Python Multiprocessing with a single function

Question

I have a simulation that is currently running, but the ETA is about 40 hours -- I'm trying to speed it up with multi-processing.

It essentially iterates over 3 values of one variable (L), and over 99 values of of a second variable (a). Using these values, it essentially runs a complex simulation and returns 9 different standard deviations. Thus (even though I haven't coded it that way yet) it is essentially a function that takes two values as inputs (L,a) and returns 9 values.

Here is the essence of the code I have:

STD_1 = []
STD_2 = []
# etc.

for L in range(0,6,2):
    for a in range(1,100):
        ### simulation code ###
        STD_1.append(value_1)
        STD_2.append(value_2)
        # etc.

Here is what I can modify it to:

master_list = []

def simulate(a,L):
    ### simulation code ###
    return (a,L,STD_1, STD_2 etc.)

for L in range(0,6,2):
    for a in range(1,100): 
        master_list.append(simulate(a,L))

Since each of the simulations are independent, it seems like an ideal place to implement some sort of multi-threading/processing.

How exactly would I go about coding this?

EDIT: Also, will everything be returned to the master list in order, or could it possibly be out of order if multiple processes are working?

EDIT 2: This is my code -- but it doesn't run correctly.

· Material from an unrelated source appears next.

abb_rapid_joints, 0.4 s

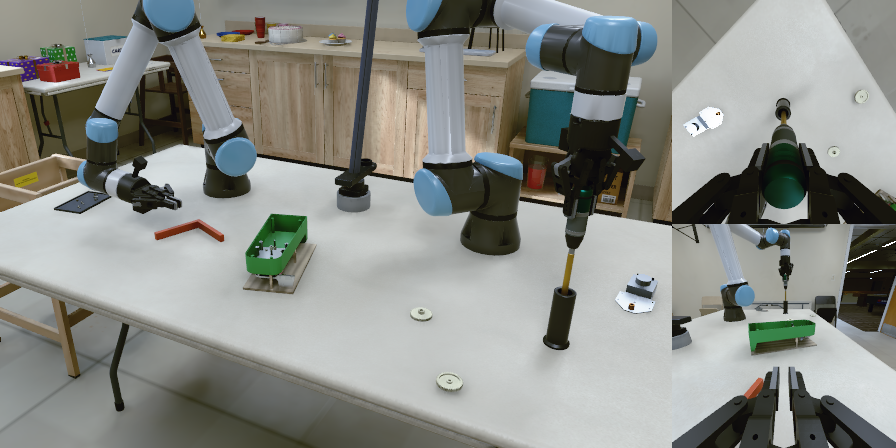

It asks if I want to kill the program right after I run it.

import multiprocessing

data = []

for L in range(0,6,2):
    for a in range(1,100):
        data.append((L,a))

print (data)

def simulation(arg):
    # unpack the tuple
    a = arg[1]
    L = arg[0]
    STD_1 = a**2
    STD_2 = a**3
    STD_3 = a**4
    # simulation code #
    return((STD_1,STD_2,STD_3))

print("1")

p = multiprocessing.Pool()

print ("2")

results = p.map(simulation, data)

EDIT 3: Also what are the limitations of multiprocessing. I've heard that it doesn't work on OS X. Is this correct?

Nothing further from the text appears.